Fentanyl

 

The problem

Fentanyl and opioids combined with fentanyl have been implicated in a rash of drug overdoses in recent weeks, including four deaths in Vancouver and as many as eight deaths in Greater Victoria. All of the victims in Victoria were experienced drug users, according to the coroner. At least some of the fentanyl in circulation has been made to look like other more desirable drugs. A recent armed robbery at a pharmacy may have added to the amount of fentanyl in Vancouver’s recreational drug market.

The stats

The Canadian Centre on Substance Abuse says there were more than 1,000 drug poisoning deaths in Canada involving fentanyl between 2009 and 2014.

The quote

“Most of the addicts that I see who have fentanyl in their urine think they are using heroin or some other drug; they don’t know they are using fentanyl,” said Dr. Evan Wood, an addiction specialist at St. Paul’s Hospital. “That’s what makes it so dangerous.”

A knockout drug

Fentanyl is a potent synthetic opioid usually used in hospital settings for sedation during medical procedures when the doctor doesn’t want the patient to move. Because it is “fast on and fast off,” it doesn’t produce the same long-lasting pleasure that heroin does, according to Wood.

Dangerously potent

Although Fentanyl is 100 times stronger than morphine, it is not sought by addicts as a recreational drug.
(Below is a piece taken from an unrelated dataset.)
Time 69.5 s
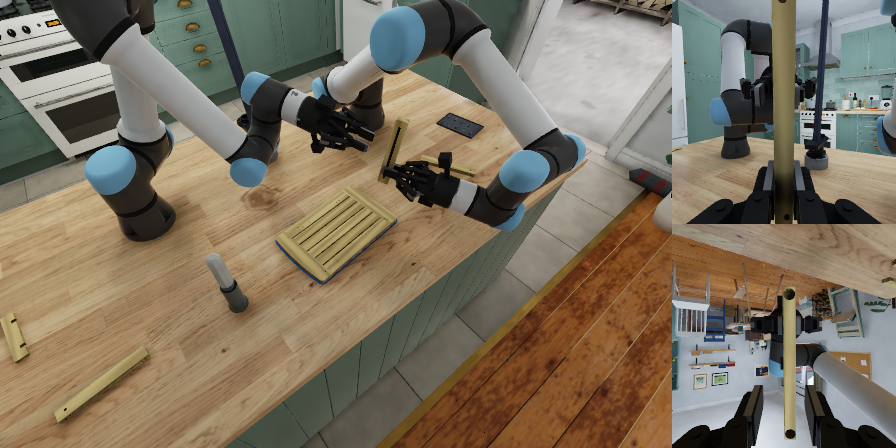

“The nuance to that is no one is intending to take a drug 100 times stronger than morphine, so that conversation is irrelevant,” said Wood.

Fentanyl is frequently used to make counterfeit OxyContin or Percocet pills, which are sought by people addicted to prescription opioids. When fentanyl is manufactured or packaged in clandestine labs run by organized crime gangs, the dosage is difficult to get right.

“A difference of just a few micrograms can be the difference between a fatal overdose and the desired effect,” he explained.

Where it comes from

Fentanyl in the Canadian medical system is usually embedded in skin patches. The fentanyl distributed in the illicit drug trade is imported in powder form — probably from China — and pressed into pills, according to epidemiologist Jane Buxton of the BC Centre for Disease Control.

OxyContin was reformulated by the pharmaceutical industry to prevent abuse by addicts, which has given rise to a market for old-style OxyContin, which are often fentanyl-based fakes.